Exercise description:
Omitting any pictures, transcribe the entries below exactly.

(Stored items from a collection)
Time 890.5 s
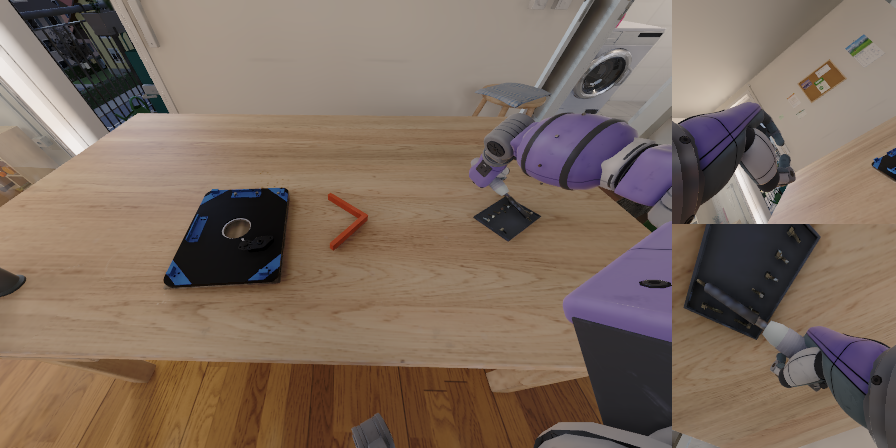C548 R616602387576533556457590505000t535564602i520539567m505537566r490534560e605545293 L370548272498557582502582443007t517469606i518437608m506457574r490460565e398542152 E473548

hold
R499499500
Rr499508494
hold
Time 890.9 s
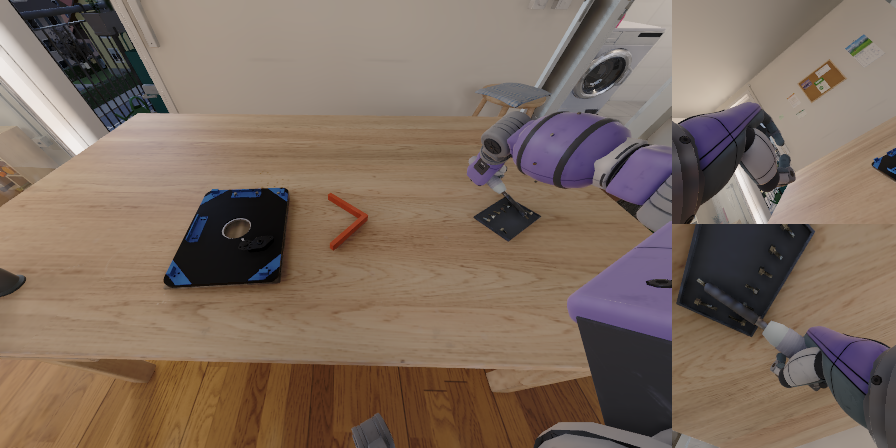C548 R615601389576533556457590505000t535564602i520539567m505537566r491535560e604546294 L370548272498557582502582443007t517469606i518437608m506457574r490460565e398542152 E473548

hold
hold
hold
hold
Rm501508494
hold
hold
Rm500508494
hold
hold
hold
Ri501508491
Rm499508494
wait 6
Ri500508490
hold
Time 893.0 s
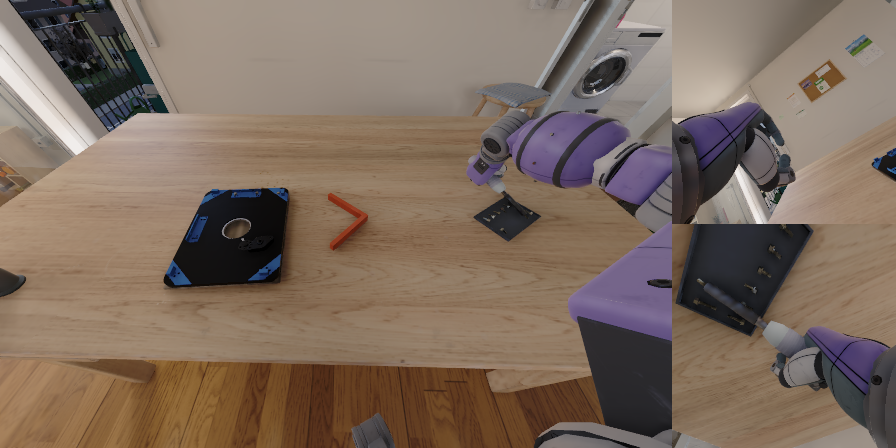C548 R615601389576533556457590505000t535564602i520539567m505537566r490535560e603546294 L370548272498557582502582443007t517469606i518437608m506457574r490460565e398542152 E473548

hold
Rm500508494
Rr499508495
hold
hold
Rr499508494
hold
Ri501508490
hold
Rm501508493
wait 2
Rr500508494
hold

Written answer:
Time 890.5 s
C548 R616602387576533556457590505000t535564602i520539567m505537566r490534560e605545293 L370548272498557582502582443007t517469606i518437608m506457574r490460565e398542152 E473548

hold
R499499500
Rr499508494
hold
Time 890.9 s
C548 R615601389576533556457590505000t535564602i520539567m505537566r491535560e604546294 L370548272498557582502582443007t517469606i518437608m506457574r490460565e398542152 E473548

hold
hold
hold
hold
Rm501508494
hold
hold
Rm500508494
hold
hold
hold
Ri501508491
Rm499508494
wait 6
Ri500508490
hold
Time 893.0 s
C548 R615601389576533556457590505000t535564602i520539567m505537566r490535560e603546294 L370548272498557582502582443007t517469606i518437608m506457574r490460565e398542152 E473548

hold
Rm500508494
Rr499508495
hold
hold
Rr499508494
hold
Ri501508490
hold
Rm501508493
wait 2
Rr500508494
hold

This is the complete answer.